Myrthes Suplicy Vieira (*)
Quem mais qualificado haveria para ler a alma nacional, ajudar a reverter as fragilidades e estimular os pontos fortes de nossos concidadãos?
Quem mais preparado para apontar os vícios nacionais, colocar a nu nosso complexo de vira-lata, nosso viés de colonizados, nosso amadorismo, nossa eterna dependência emocional das figuras de autoridade?
Quem mais estudado para identificar aquilo que nos motiva na busca por autonomia e prosperidade e aquilo que nos atrapalha na hora de consolidarmos nossas conquistas?
Quem mais perspicaz para alertar a nação quanto aos efeitos deletérios da eleição da economia como prioridade máxima e da colocação do bem-estar das pessoas a reboque das oscilações financeiras nacionais e internacionais?
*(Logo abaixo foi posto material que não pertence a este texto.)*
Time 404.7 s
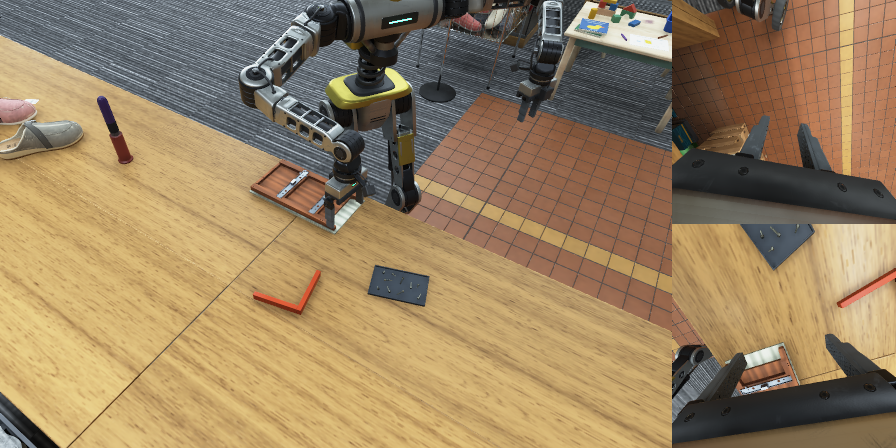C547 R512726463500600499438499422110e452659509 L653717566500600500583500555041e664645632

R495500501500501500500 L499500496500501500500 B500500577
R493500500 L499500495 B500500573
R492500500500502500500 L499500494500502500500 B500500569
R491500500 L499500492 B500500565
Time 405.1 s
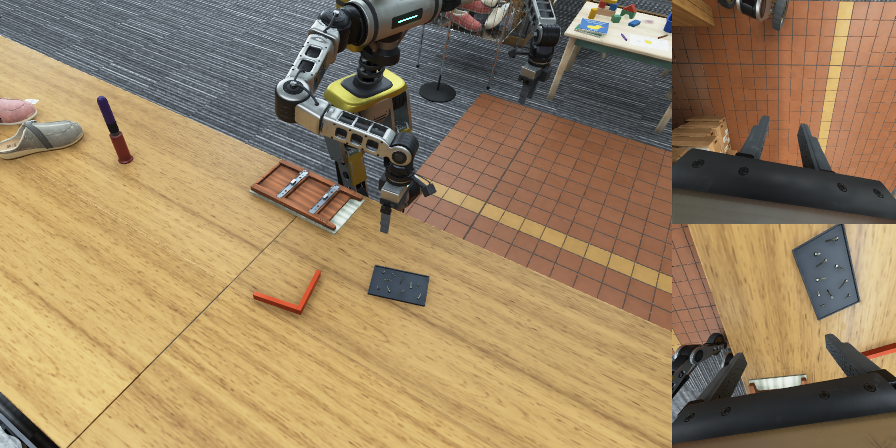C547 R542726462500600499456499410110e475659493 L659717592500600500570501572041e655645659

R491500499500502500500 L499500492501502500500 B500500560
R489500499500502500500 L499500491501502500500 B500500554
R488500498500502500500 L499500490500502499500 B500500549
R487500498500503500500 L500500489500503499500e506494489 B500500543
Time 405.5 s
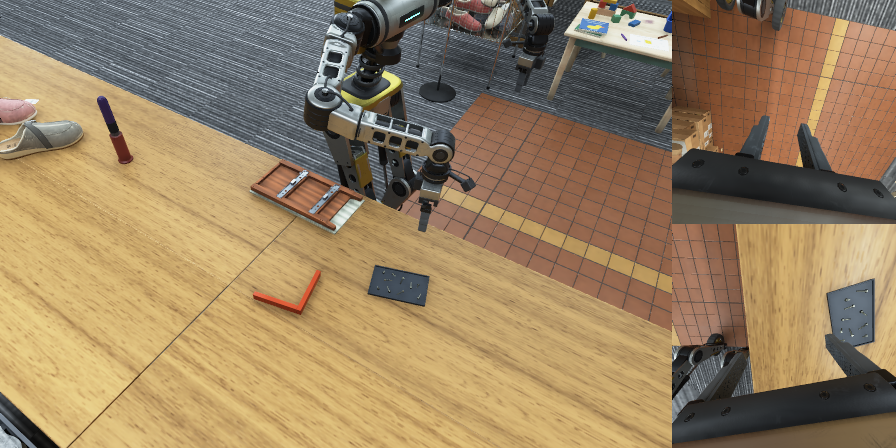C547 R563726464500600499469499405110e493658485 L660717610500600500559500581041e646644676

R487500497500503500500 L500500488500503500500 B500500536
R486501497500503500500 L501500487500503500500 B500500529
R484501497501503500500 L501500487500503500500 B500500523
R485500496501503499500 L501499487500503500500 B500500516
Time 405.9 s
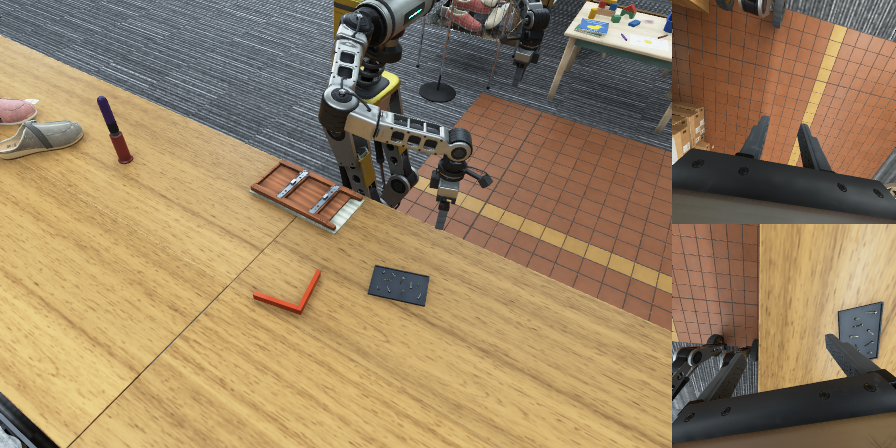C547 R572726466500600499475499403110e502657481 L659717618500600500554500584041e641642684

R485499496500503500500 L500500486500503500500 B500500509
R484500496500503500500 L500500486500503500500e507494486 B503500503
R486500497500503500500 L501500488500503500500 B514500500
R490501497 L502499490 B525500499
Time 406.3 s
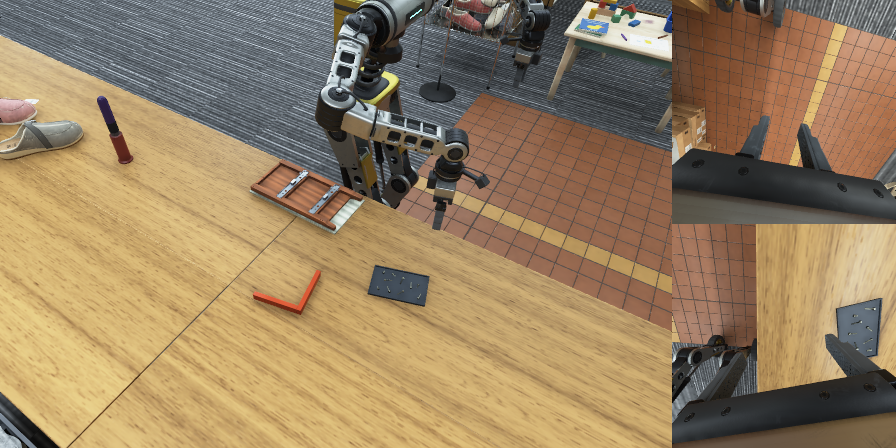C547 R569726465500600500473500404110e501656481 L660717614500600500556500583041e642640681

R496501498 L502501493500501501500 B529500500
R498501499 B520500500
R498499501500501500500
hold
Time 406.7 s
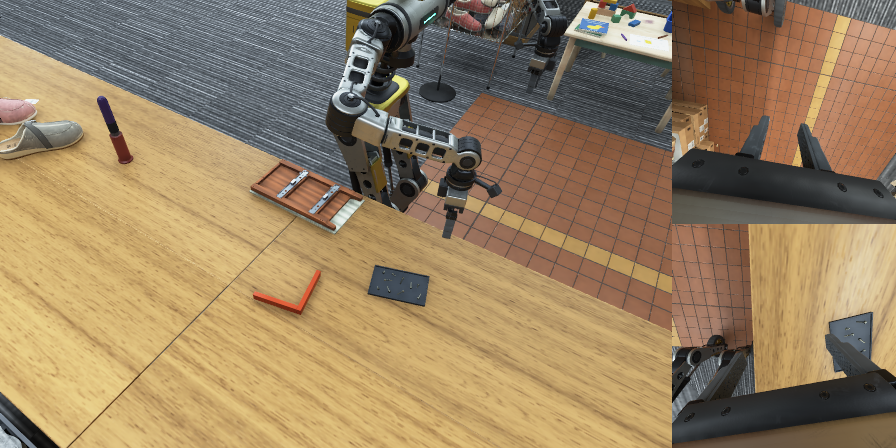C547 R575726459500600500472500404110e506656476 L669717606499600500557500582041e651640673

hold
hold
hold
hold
Quem mais apto para mostrar que, acima e além da cultura, reside um bicho-homem dentro de cada um de nós? Um bicho que, é verdade, se comporta de acordo com as normas ensinadas de gênero, idade, classe social, raça, crença religiosa e princípios morais mas um bicho que também, como qualquer outro mamífero, manifesta seu instinto gregário, seu desejo de cooperação mútua, seus anseios de liberdade?
Quem mais apropriado para retirar o véu da hipocrisia e ensinar que só almas doentes querem controlar os passos dos outros, impor opiniões, impedir a alegria das descobertas próprias? Para revelar sem meias palavras que, por trás da violência, do vandalismo, do desejo de destruição, há sempre alguém que foi negligenciado socialmente, abusado emocional ou fisicamente?
Quem mais consciente do fato de que nossa imensa diversidade étnica e ecológica constitui o grande trunfo do país? Quem mais isento para mostrar que toda e qualquer divisão entre diferentes é só um estratagema político perverso? Quem mais sagaz para revelar que atos falhos são apenas rupturas momentâneas de nossa censura interna causadas pelo acúmulo de pressão e que, assim, deixam escapar o que se nos vai na alma?
Pensando bem, talvez fosse melhor eleger um psicólogo para um alto cargo no legislativo. Sabemos todos que os psicólogos são muito bons para teorizar mas nem sempre alcançam a excelência na implementação de suas ideias. Mais inquietante, quando falham no teste de realidade, alcançam o virtuosismo para apresentar explicações e justificações. Talvez suas contribuições fossem mais significativas se se limitassem a iluminar a mente daqueles que têm o dever constitucional de criar as leis e zelar por seu cumprimento.
Aprofundando um pouco mais o raciocínio, talvez a colocação ideal para um psicólogo fosse a de ministro-chefe do Supremo. Só dessa forma se poderia garantir que, quando houvesse algum embate entre forças políticas opostas ou entre membros do executivo e do legislativo, a causa vencedora viesse embalada pelo douto saber, apartado das paixões humanas.
Mas, espere um pouco, acabo de me dar conta: conhecimento não é sinônimo nem de ação nem de caráter! Concluindo, proponho que todo e qualquer candidato a cargos eletivos seja compulsoriamente submetido a alguma forma de processo psicoterapêutico…
Ah, meu velho e querido Machado, desculpe-me o surto de infantilidade. Já estou pronta a me internar no manicômio mais próximo.
(*) Myrthes Suplicy Vieira é psicóloga, escritora e tradutora.